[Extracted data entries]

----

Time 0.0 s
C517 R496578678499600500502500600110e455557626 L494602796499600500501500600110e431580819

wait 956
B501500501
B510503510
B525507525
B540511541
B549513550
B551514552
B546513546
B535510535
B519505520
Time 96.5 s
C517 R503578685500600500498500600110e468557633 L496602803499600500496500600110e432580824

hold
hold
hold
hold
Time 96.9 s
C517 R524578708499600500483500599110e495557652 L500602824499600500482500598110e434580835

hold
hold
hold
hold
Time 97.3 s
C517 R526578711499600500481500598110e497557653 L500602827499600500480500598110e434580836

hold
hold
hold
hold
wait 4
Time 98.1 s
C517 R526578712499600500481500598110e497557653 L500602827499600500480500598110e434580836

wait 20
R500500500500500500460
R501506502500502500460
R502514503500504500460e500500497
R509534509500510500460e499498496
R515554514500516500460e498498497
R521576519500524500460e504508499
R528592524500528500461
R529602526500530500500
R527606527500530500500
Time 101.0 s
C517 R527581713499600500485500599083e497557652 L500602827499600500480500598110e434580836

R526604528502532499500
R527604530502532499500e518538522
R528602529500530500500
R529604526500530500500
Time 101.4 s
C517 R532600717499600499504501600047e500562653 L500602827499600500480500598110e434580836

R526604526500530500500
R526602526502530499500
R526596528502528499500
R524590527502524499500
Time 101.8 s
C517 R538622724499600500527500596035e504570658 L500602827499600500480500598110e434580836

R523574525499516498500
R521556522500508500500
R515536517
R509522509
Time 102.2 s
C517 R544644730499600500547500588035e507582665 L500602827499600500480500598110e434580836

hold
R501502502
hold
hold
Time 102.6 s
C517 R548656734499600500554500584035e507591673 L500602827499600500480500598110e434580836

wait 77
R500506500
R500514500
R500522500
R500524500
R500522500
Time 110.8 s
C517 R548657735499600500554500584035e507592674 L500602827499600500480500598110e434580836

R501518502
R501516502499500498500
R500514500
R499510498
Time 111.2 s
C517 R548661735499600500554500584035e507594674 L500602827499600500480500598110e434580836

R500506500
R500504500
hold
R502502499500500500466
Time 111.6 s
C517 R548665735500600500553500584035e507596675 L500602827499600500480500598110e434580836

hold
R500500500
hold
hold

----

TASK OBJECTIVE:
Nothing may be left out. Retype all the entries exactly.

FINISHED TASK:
Time 0.0 s
C517 R496578678499600500502500600110e455557626 L494602796499600500501500600110e431580819

wait 956
B501500501
B510503510
B525507525
B540511541
B549513550
B551514552
B546513546
B535510535
B519505520
Time 96.5 s
C517 R503578685500600500498500600110e468557633 L496602803499600500496500600110e432580824

hold
hold
hold
hold
Time 96.9 s
C517 R524578708499600500483500599110e495557652 L500602824499600500482500598110e434580835

hold
hold
hold
hold
Time 97.3 s
C517 R526578711499600500481500598110e497557653 L500602827499600500480500598110e434580836

hold
hold
hold
hold
wait 4
Time 98.1 s
C517 R526578712499600500481500598110e497557653 L500602827499600500480500598110e434580836

wait 20
R500500500500500500460
R501506502500502500460
R502514503500504500460e500500497
R509534509500510500460e499498496
R515554514500516500460e498498497
R521576519500524500460e504508499
R528592524500528500461
R529602526500530500500
R527606527500530500500
Time 101.0 s
C517 R527581713499600500485500599083e497557652 L500602827499600500480500598110e434580836

R526604528502532499500
R527604530502532499500e518538522
R528602529500530500500
R529604526500530500500
Time 101.4 s
C517 R532600717499600499504501600047e500562653 L500602827499600500480500598110e434580836

R526604526500530500500
R526602526502530499500
R526596528502528499500
R524590527502524499500
Time 101.8 s
C517 R538622724499600500527500596035e504570658 L500602827499600500480500598110e434580836

R523574525499516498500
R521556522500508500500
R515536517
R509522509
Time 102.2 s
C517 R544644730499600500547500588035e507582665 L500602827499600500480500598110e434580836

hold
R501502502
hold
hold
Time 102.6 s
C517 R548656734499600500554500584035e507591673 L500602827499600500480500598110e434580836

wait 77
R500506500
R500514500
R500522500
R500524500
R500522500
Time 110.8 s
C517 R548657735499600500554500584035e507592674 L500602827499600500480500598110e434580836

R501518502
R501516502499500498500
R500514500
R499510498
Time 111.2 s
C517 R548661735499600500554500584035e507594674 L500602827499600500480500598110e434580836

R500506500
R500504500
hold
R502502499500500500466
Time 111.6 s
C517 R548665735500600500553500584035e507596675 L500602827499600500480500598110e434580836

hold
R500500500
hold
hold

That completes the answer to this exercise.